Como podrá apreciarse, mientras que Sánchez Azcona y Cordero hacían hincapié, de modo un tanto extemporáneo, en el carácter de discípulo avanzado que Izaguirre tenía en el momento de pintar el cuadro, G. Djalma parece haber asumido la condición de "autor" magistral que ya para 1899 debía de reconocérsele al pintor, y bajo esta óptica prestigiosa expresó la alta opinión que el envío de Izaguirre le merecía. En efecto, desde 1892 Izaguirre se venía desempeñando como profesor de la clase diurna de dibujo del yeso en la Escuela Nacional de Bellas Artes. En 1893 se solicita, para él, una pensión con el objeto de poder "perfeccionar" sus estudios en Europa, o al menos que se le concediera la oportunidad de viajar a Chicago, uno o dos meses, en ocasión del envío de sus pinturas a la Exposición Colombina. Ninguna de estas gestiones tuvo éxito, por el momento: habrá que esperar hasta 1902 para que Izaguirre pueda llevar a cabo el tan esperado viaje de estudios a Europa. Pero, en 1896, el artista tuvo la satisfacción de ver reconocidos sus méritos al recibir el honroso encargo de pintar tres alegorías murales para decorar el presidium de la Cámara de Diputados: la Independencia, la Ley y la Paz. Por desgracia, las destruyó el incendio ocurrido el 23 de marzo de 1909, y hoy sólo podemos darnos una idea de ellas mediante grabados y fotos publicados en los periódicos de la época.
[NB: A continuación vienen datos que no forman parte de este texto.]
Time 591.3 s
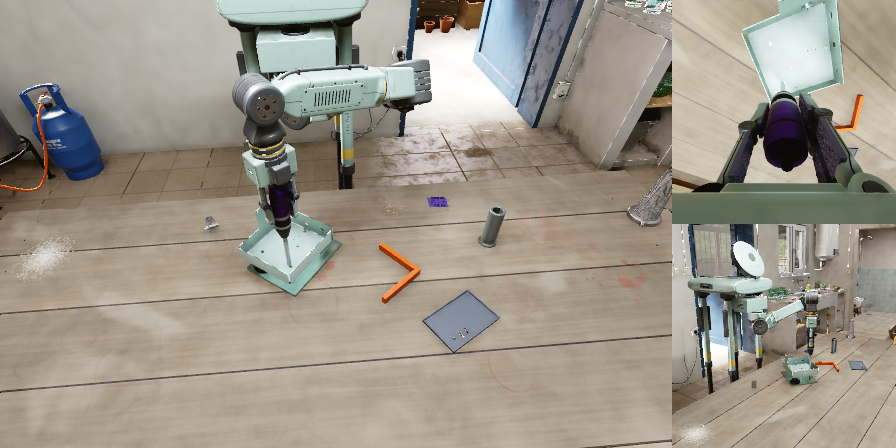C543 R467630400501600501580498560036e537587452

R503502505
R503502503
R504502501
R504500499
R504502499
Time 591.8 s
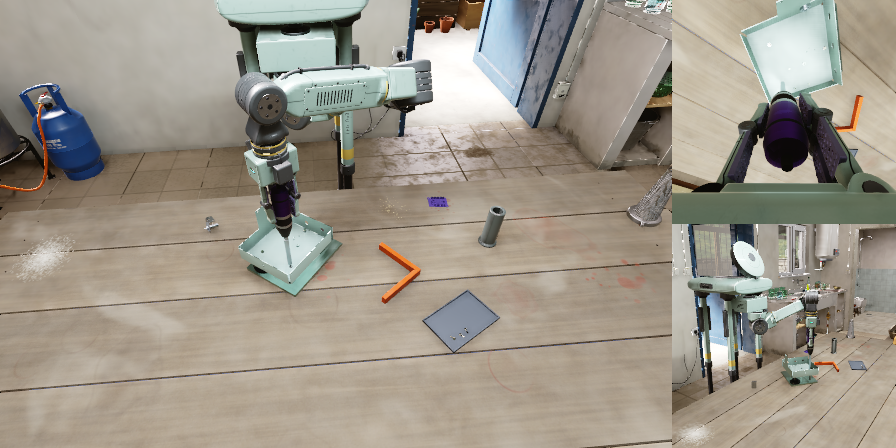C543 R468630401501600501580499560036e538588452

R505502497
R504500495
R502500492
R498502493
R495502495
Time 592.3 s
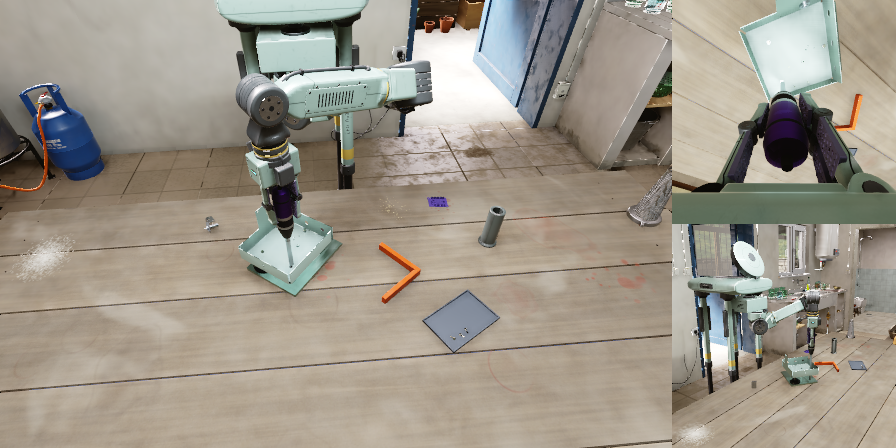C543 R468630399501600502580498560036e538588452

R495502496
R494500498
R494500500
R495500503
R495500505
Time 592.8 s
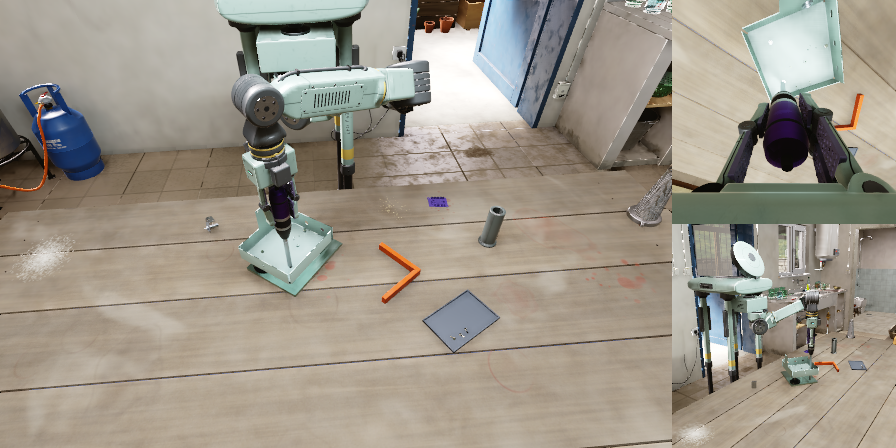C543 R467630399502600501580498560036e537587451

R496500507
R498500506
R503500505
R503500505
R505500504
  En 1901, el gobierno mexicano autorizó la compra de El suplicio de Cuauhtémoc, para las galerías de la antigua Academia, en 3 000 pesos, una suma entonces muy elevada. Según lo consignó John Hubert Cornyn en 1910, la pintura estaba colocada en la escalera de aquella escuela. El cuadro formó parte del acervo constitutivo del Museo Nacional de Arte.